キャンパーの面々はディルムンの準備に明け暮れている。
ザジはガールプラモデルのオプションパーツである、ステージ衣装装備に困惑しながら打ち合わせの準備を行っていた。
「何......この衣装? (動揺)ディルムンで勝ったあとに俺......センターで歌って踊るの!? 」
「妙に高い声を出して歌ってダンスまで訓練させられてたけど、ディルムンってこういうイベントだったっけ? (汗)」
ザジは隠しバトルステージのボスキャラとして、かなりレアな存在という立ち位置での登場予定だ。

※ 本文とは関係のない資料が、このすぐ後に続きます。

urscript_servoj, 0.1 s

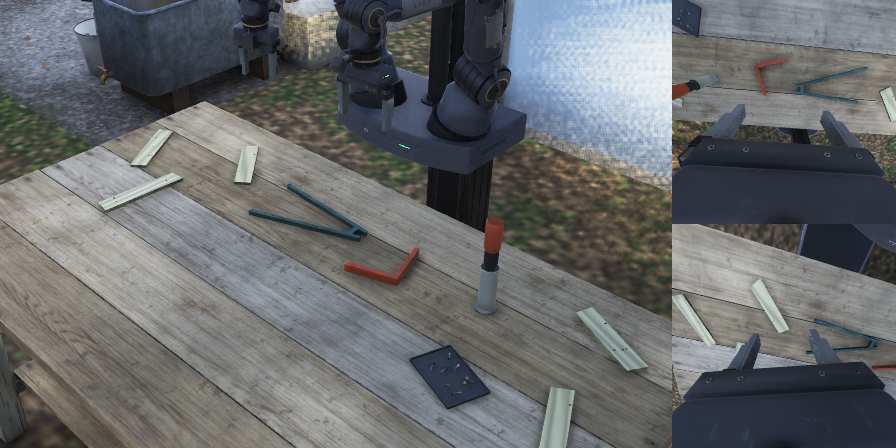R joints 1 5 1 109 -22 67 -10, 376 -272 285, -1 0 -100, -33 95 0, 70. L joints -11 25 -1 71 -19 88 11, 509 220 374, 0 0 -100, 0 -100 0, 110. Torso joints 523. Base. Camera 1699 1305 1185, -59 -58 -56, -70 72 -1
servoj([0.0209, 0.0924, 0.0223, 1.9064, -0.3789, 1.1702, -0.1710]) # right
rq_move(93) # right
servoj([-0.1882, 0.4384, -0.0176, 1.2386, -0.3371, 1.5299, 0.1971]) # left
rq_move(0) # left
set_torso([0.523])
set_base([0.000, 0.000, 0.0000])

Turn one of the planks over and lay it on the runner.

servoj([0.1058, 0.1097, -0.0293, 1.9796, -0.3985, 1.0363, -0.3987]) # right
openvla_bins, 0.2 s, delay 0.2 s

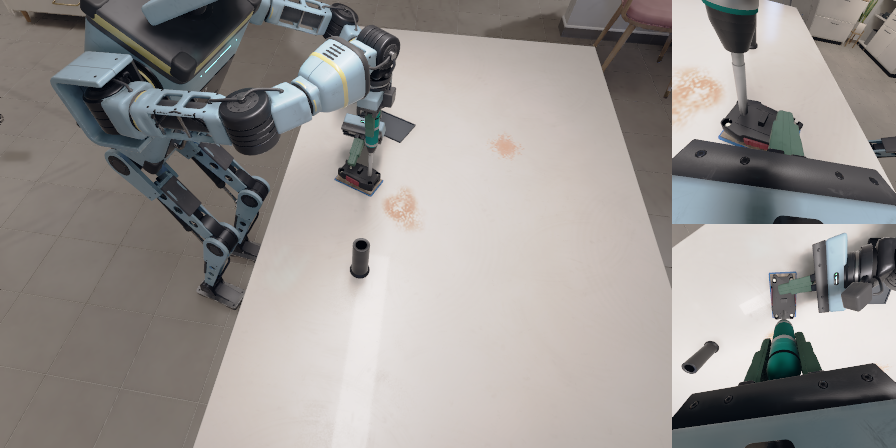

だがボス専用のボディは聞いていたのと全く違うのである(主に二依子がガールボディアイドル仕様に改変)
ザジは考える。
「大型の騎士ロボットボディで戦うつもりだったけど、結局はガールボディの新たな戦い方の練り直しが必要になったのか......」
「えーっと......アイドルっぽく飛び跳ねてマイク剣で斬りつける技とか必要かなあ......? 」
ちゃっかり新技の構想も練るザジ。
二依子色に染まりすぎである。
その日、ザジは予定の打ち合わせを終えて、キャンパー面子が集まる投資会社に向かっていた......
ふと、道行く亡霊の往来をみる
「街の亡霊の密度が増えてる......ディルムンの参加者が増えてるのか」
地下帝国の大通り、ディルムン参加の沢山の亡霊が通る。
サイズもバラバラで、姿も歪(いびつ)。
そんな地下帝国の亡霊の移動の流れに、一際目立つのが≪霊体投影ボディ≫の存在だが......
「 !!? 」
その時、ザジの近くを通りすぎる。
視界に入ったその霊体投影ボディは、忘れもしない"あの顔"のボディだった。
「え......」
「何で......」
それは......忘れもしないあの顔。
「久遠坂......シラ!! 」
その顔は、あの戦いで成層圏に消えた天国教団のリーダー。
久遠坂シラそのものだったのだ。
「霊体が消えてなかったのか......でも」
「アイツ! こんな所で遭遇するなんて何か企んでいるのか?!! 」
ザジは亡霊の人混みを掻き分けて、シラを追いかける。
「待て!! 」
シラは街の奥へと歩み進める。
ザジは急いで追跡を開始する。
(......)
何も言わないシラの姿をした霊体投影ボディは、ゆっくり何処かに歩みを進めていった。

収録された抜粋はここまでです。